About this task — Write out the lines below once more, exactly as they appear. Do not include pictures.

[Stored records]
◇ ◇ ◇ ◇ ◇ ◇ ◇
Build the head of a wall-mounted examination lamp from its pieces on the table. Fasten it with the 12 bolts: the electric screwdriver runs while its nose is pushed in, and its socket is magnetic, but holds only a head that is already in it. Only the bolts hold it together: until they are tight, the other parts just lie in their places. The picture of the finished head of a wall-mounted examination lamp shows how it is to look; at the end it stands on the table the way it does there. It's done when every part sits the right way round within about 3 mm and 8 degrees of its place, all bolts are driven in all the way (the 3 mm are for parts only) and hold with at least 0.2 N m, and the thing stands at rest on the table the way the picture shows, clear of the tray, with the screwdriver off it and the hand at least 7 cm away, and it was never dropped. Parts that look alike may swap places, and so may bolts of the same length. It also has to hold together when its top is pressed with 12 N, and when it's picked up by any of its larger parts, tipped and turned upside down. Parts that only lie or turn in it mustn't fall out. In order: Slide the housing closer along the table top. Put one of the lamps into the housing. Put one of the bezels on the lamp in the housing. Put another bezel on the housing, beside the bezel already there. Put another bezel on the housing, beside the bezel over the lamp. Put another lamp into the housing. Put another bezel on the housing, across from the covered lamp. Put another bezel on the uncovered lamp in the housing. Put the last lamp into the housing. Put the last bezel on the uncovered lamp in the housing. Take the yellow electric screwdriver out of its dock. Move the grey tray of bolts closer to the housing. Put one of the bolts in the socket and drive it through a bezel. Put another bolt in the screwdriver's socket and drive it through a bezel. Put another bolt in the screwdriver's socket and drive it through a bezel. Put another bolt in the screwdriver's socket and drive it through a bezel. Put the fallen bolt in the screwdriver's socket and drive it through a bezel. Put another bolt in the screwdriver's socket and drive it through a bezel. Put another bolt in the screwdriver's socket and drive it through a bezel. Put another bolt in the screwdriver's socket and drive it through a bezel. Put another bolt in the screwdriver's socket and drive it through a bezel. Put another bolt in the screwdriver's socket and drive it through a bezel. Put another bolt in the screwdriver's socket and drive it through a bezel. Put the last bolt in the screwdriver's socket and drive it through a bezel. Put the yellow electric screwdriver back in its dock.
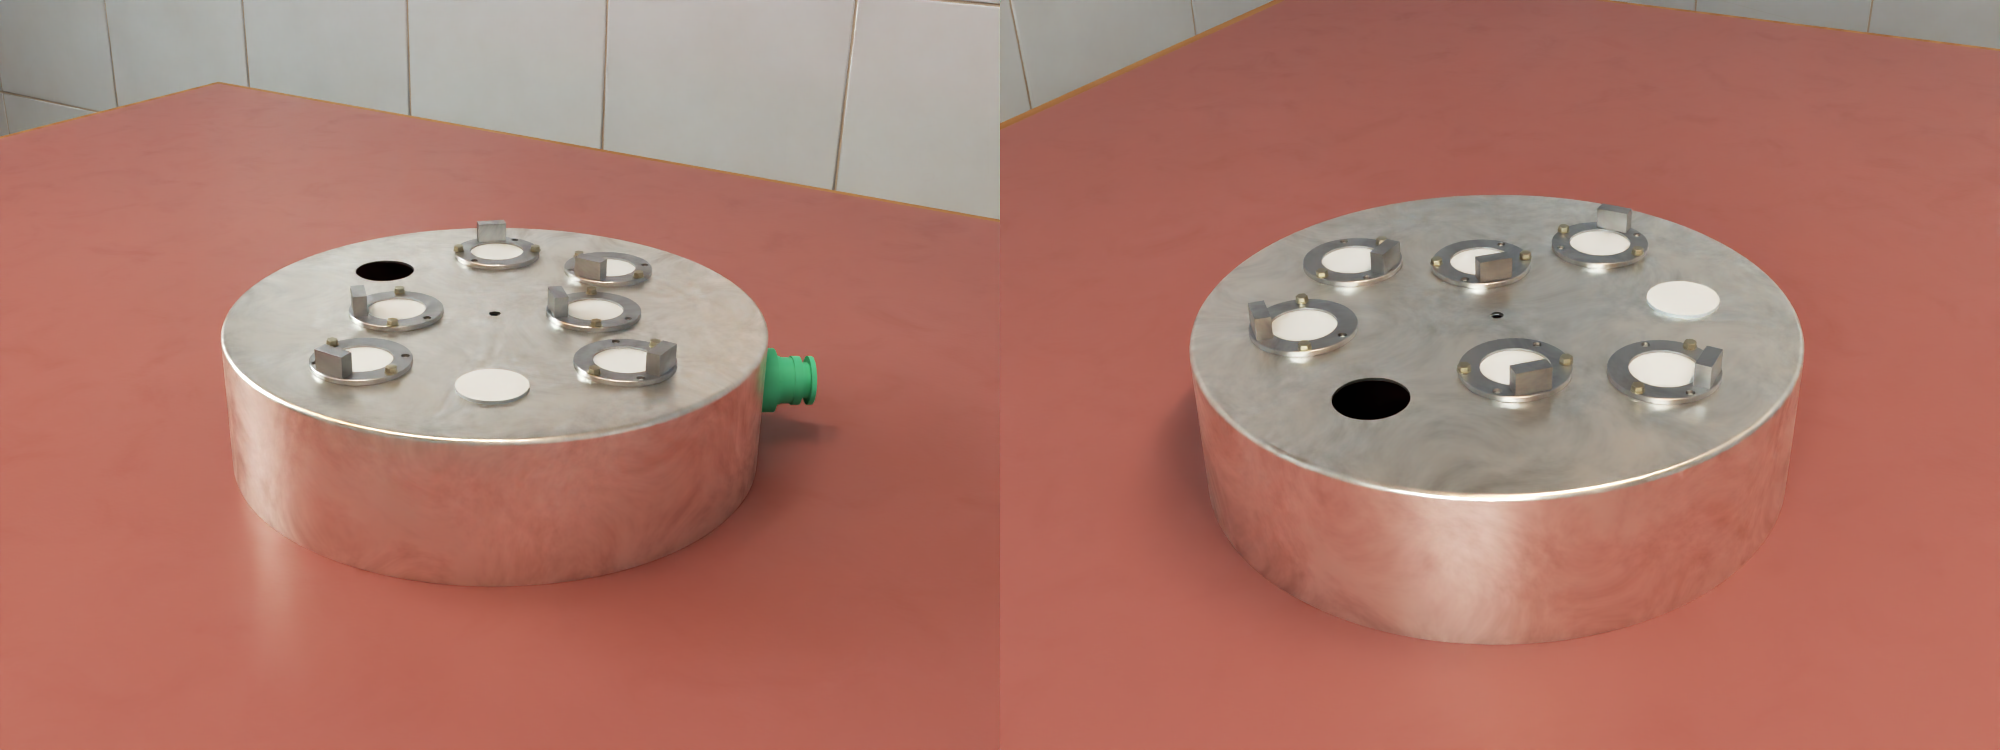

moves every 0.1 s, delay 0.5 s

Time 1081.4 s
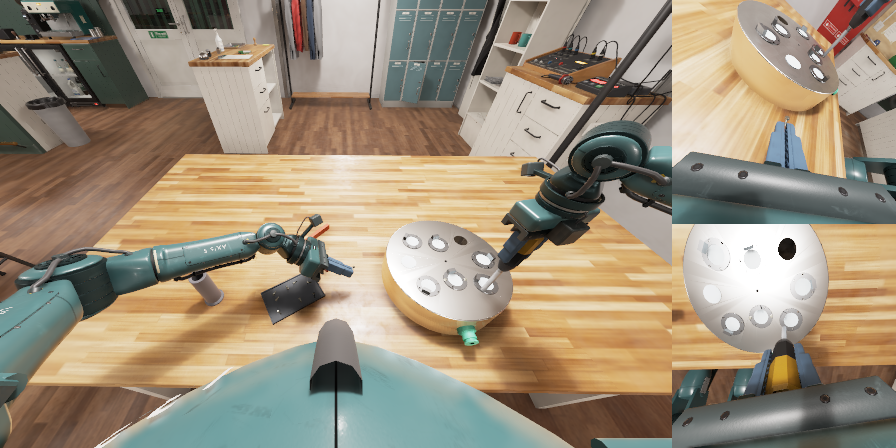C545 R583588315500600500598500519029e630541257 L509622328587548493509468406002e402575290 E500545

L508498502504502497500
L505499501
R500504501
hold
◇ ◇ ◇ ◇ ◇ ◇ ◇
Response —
Build the head of a wall-mounted examination lamp from its pieces on the table. Fasten it with the 12 bolts: the electric screwdriver runs while its nose is pushed in, and its socket is magnetic, but holds only a head that is already in it. Only the bolts hold it together: until they are tight, the other parts just lie in their places. The picture of the finished head of a wall-mounted examination lamp shows how it is to look; at the end it stands on the table the way it does there. It's done when every part sits the right way round within about 3 mm and 8 degrees of its place, all bolts are driven in all the way (the 3 mm are for parts only) and hold with at least 0.2 N m, and the thing stands at rest on the table the way the picture shows, clear of the tray, with the screwdriver off it and the hand at least 7 cm away, and it was never dropped. Parts that look alike may swap places, and so may bolts of the same length. It also has to hold together when its top is pressed with 12 N, and when it's picked up by any of its larger parts, tipped and turned upside down. Parts that only lie or turn in it mustn't fall out. In order: Slide the housing closer along the table top. Put one of the lamps into the housing. Put one of the bezels on the lamp in the housing. Put another bezel on the housing, beside the bezel already there. Put another bezel on the housing, beside the bezel over the lamp. Put another lamp into the housing. Put another bezel on the housing, across from the covered lamp. Put another bezel on the uncovered lamp in the housing. Put the last lamp into the housing. Put the last bezel on the uncovered lamp in the housing. Take the yellow electric screwdriver out of its dock. Move the grey tray of bolts closer to the housing. Put one of the bolts in the socket and drive it through a bezel. Put another bolt in the screwdriver's socket and drive it through a bezel. Put another bolt in the screwdriver's socket and drive it through a bezel. Put another bolt in the screwdriver's socket and drive it through a bezel. Put the fallen bolt in the screwdriver's socket and drive it through a bezel. Put another bolt in the screwdriver's socket and drive it through a bezel. Put another bolt in the screwdriver's socket and drive it through a bezel. Put another bolt in the screwdriver's socket and drive it through a bezel. Put another bolt in the screwdriver's socket and drive it through a bezel. Put another bolt in the screwdriver's socket and drive it through a bezel. Put another bolt in the screwdriver's socket and drive it through a bezel. Put the last bolt in the screwdriver's socket and drive it through a bezel. Put the yellow electric screwdriver back in its dock.

moves every 0.1 s, delay 0.5 s

Time 1081.4 s
C545 R583588315500600500598500519029e630541257 L509622328587548493509468406002e402575290 E500545

L508498502504502497500
L505499501
R500504501
hold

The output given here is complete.